The website Slash film lists Attack the Block as a "true cult classic" deserving of its own action figures. In his review, Chicago Sun-Times critic Roger Ebert praised the film's use of character development and the performance given by Boyega. Scott Wampler of The Examiner rated it A+ and said it was officially the best film of the 2011 film festival season and likened it to other debuts such as Neill Blomkamp's District 9 and Quentin Tarantino's Reservoir Dogs. Matt Patches writing for Cinemablend said "Attack the Block, even on its small scale, may wind up as one of the best action movies of the year". Christ Tilly at IGN gave it four stars saying "Cornish directs with the confidence of a seasoned pro" and calling the film "a blast from start-to-finish." Ben Rawson-Jones of Digital Spy awarded the movie four stars, saying that it is "exactly the kind of distinctly homegrown product that the British film industry should be making". Mark Kermode gave a mixed review saying he did not dislike the film, but "wanted it to be funnier" and "needed it to be scarier".

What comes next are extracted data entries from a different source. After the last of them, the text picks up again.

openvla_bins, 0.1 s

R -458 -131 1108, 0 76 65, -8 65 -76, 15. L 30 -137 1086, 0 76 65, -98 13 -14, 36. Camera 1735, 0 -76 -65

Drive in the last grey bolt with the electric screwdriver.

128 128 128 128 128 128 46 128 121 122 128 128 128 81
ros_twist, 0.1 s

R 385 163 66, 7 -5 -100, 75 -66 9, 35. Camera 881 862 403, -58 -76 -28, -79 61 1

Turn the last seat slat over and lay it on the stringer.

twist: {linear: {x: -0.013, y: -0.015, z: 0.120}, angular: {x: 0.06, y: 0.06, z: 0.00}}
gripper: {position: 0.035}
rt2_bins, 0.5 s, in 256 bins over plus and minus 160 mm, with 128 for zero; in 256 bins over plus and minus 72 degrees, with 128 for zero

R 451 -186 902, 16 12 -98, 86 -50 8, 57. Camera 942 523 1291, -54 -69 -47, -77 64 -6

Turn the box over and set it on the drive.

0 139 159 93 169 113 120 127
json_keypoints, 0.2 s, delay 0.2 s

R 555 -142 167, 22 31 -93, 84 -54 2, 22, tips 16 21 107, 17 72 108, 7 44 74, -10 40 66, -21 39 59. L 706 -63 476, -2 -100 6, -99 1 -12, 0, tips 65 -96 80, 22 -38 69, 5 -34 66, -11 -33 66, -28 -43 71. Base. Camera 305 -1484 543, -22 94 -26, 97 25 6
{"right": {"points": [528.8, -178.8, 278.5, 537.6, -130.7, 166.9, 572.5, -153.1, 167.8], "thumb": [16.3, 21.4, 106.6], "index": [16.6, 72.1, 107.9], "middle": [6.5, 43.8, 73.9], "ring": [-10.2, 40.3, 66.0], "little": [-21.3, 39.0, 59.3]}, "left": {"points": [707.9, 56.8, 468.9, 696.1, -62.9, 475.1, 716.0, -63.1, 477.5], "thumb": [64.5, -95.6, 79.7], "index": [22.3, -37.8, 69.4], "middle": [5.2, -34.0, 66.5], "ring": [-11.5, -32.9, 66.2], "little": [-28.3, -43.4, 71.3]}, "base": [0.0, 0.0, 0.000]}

Attack the Block was revisited by critics following the casting of its two lead actors as stars of flagship science fiction franchises – Boyega as Finn in Star Wars and Whittaker as the Thirteenth Doctor in Doctor Who. In a 2017 retrospective, Tom Philip writing for GQ described the film as "one of the most confidently-delivered debut feature films in recent memory" and said it "still stands out as one of the best genre-mashup films of the decade", while Nathan Rabin for Rotten Tomatoes said that the film deserved cult status and called it "a star-making vehicle in the truest sense". It was listed among Wired Magazines best films of the 2010s.

===Accolades===

- Audience Award for Best Film (Midnights) at SXSW 2011
- Audience Award for Best Narrative Feature at the Los Angeles Film Festival
- Audience Award for Best European or American Feature at the 2011 Fantasia Festival
- Melies d'Argent for Best European Fantastic Feature Film 2011 at the Lund International Fantastic Film Festival
- Muut Award for Best Visual Concept at the 2011 Miskolc International Film Festival
- Bassan Arts and Crafts Award for Best Production Design at the Torino Film Festival 2011
- Golden Mouse Online Critics Award for Best Film at the Torino Film Festival 2011
- Best Debut Director at the 2011 New York Film Critics Online Awards
- Best First Feature at the 2011 Toronto Film Critics Association Awards
- Best Original Soundtrack at the 2011 Sitges Film Festival
- Special Jury Award at the 2011 Sitges Film Festival
- Audience Award for Best Motion Picture at the 2011 Sitges Film Festival
- Jose Luis Guarner Critic Award at the 2011 Sitges Film Festival
- Special Mention at the 2011 Black Film Critics Circle Awards: "Attack The Block is a genre film that defies a number of conventions, not only by having a primarily black cast but portraying each character with a dignity seldom seen on screen and even more rarely in a Science-Fiction film."
- Best First Film at the 2011 Austin Film Critics Association Awards
- Best Original Score at the 2011 Austin Film Critics Association Awards
- Best Actor to John Boyega at the 2011 Black Reel Awards
- Outstanding Foreign Film at the 2011 Black Reel Awards

==Sequel==
In May 2021, it was announced that Cornish would be writing and directing a sequel, with Boyega set to reprise his role and produce.

Boyega confirmed in May 2025 that the script had been completed.